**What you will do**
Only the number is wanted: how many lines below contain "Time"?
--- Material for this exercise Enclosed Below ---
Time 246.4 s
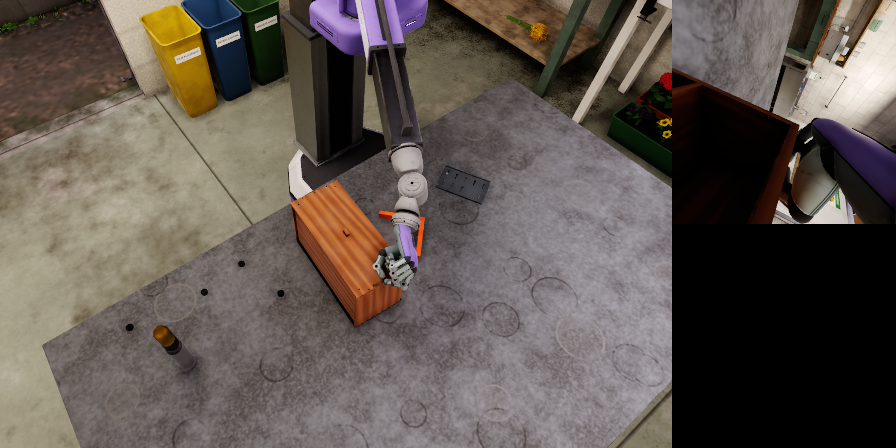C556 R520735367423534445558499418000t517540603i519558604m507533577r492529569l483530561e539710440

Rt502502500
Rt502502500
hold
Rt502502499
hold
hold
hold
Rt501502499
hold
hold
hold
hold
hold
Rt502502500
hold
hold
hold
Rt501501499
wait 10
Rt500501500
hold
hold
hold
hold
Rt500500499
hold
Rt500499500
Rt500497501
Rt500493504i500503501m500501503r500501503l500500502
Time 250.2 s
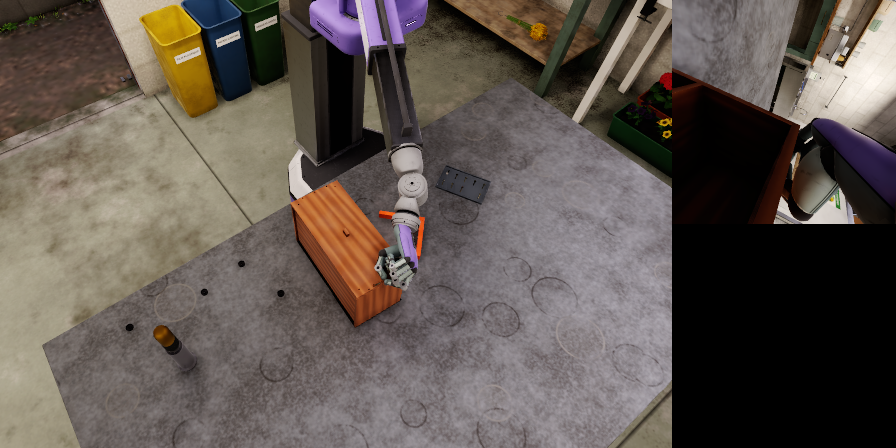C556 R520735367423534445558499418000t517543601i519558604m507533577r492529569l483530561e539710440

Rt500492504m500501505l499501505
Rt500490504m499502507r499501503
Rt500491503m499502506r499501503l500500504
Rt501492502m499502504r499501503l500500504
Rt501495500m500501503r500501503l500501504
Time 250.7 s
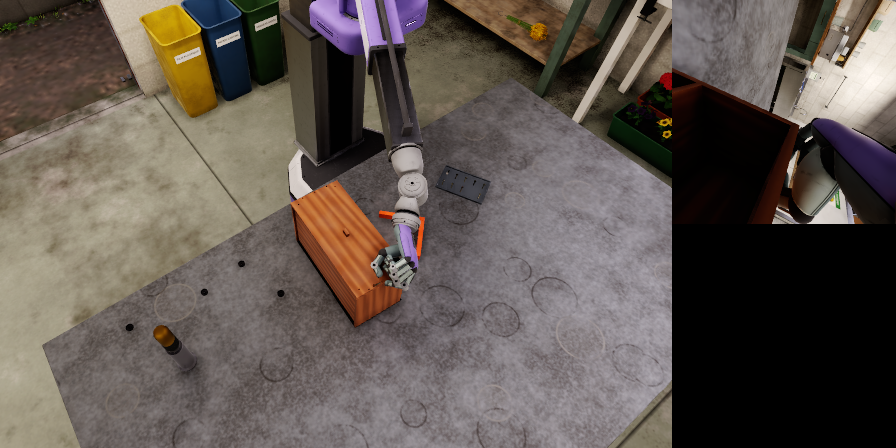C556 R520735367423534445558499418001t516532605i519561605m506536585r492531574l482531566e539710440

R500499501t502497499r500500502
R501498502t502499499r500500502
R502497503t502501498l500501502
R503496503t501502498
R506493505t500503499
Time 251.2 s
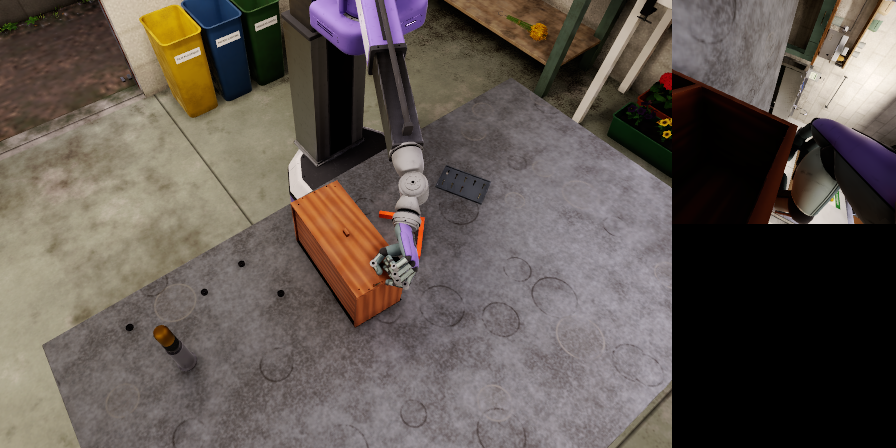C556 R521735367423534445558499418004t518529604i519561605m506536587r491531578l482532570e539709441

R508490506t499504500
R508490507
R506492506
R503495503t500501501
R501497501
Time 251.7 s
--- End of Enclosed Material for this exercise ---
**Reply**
5